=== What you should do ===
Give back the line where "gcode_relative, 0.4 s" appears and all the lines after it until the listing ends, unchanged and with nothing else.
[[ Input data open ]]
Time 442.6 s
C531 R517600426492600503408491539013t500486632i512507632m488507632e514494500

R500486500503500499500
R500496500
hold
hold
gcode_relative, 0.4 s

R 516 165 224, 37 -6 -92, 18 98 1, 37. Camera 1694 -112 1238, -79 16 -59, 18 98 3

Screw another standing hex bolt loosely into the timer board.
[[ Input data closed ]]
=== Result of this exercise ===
gcode_relative, 0.4 s

R 516 165 224, 37 -6 -92, 18 98 1, 37. Camera 1694 -112 1238, -79 16 -59, 18 98 3

Screw another standing hex bolt loosely into the timer board.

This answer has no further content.